Regardless of whether it is induced by meditation or chemicals, what is really happening when we have transcendental experiences? From the materialist’s viewpoint, mystical experiences are simply a result of pathological and delusional brain dysfunction. Recent evidence, however, supports the hypothesis that the human brain’s temporal lobe plays a key role in producing mystical states of consciousness. Dr. Rick Strassman points out that certain brain centers and neural transmitters are mobilized in altered states of consciousness and spiritual awareness, regardless of whether they are induced by the ingestion of substances or by a control of will.

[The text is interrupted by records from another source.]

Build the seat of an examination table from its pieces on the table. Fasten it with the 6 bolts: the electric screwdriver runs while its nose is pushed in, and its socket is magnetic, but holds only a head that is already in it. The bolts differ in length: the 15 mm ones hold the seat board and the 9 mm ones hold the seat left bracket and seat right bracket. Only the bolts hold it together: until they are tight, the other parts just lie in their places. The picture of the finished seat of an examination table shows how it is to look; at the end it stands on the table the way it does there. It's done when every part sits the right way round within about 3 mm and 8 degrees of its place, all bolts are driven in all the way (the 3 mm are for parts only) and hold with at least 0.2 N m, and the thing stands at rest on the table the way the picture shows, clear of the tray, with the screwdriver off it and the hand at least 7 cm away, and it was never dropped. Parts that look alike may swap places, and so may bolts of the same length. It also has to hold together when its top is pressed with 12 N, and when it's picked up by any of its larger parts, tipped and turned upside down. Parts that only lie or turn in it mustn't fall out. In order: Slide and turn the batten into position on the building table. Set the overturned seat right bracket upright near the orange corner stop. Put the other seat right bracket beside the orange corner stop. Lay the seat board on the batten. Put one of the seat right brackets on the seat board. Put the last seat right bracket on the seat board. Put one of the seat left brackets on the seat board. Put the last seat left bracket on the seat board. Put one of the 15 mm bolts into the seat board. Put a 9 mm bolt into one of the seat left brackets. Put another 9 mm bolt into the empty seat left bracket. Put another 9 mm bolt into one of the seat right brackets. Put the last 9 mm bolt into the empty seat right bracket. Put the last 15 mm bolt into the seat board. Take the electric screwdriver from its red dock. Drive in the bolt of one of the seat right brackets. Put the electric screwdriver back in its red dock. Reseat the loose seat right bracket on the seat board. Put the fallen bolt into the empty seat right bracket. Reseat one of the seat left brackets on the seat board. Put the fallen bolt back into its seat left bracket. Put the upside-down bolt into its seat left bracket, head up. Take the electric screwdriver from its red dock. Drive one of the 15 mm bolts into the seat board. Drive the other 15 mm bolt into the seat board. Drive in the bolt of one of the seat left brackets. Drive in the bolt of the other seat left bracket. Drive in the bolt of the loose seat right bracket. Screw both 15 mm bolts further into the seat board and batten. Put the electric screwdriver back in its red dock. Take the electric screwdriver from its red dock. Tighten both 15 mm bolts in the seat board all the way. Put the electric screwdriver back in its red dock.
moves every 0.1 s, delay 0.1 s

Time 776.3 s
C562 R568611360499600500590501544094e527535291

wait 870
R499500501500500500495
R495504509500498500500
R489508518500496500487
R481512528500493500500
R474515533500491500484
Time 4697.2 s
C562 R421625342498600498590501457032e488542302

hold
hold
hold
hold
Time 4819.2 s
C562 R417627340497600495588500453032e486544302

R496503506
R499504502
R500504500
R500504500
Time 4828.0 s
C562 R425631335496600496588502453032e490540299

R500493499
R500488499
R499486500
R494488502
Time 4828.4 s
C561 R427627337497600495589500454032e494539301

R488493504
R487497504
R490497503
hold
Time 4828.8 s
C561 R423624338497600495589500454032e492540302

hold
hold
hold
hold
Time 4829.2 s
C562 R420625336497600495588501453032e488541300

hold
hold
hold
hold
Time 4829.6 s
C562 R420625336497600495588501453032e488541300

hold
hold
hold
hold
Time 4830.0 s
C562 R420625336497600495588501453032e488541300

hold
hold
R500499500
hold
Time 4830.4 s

Fast forward through my own long strange trip and I currently find myself not a casualty of a drug war, but an adventure capitalist: a responsible co-head of a family, a business owner and founder of a non-profit organization. The psychedelic path led me to my current status as a grad student getting my masters in Consciousness Studies, wherein I look less for God, but find G.O.D., the works of a Grand Organizing Designer. I can now access my inner pharmacy through mindfulness, meditation and yoga. I had to lose my spirituality to find it. When I moved West, my heart and mind migrated East. Like I felt in the cave, it’s a small world after all.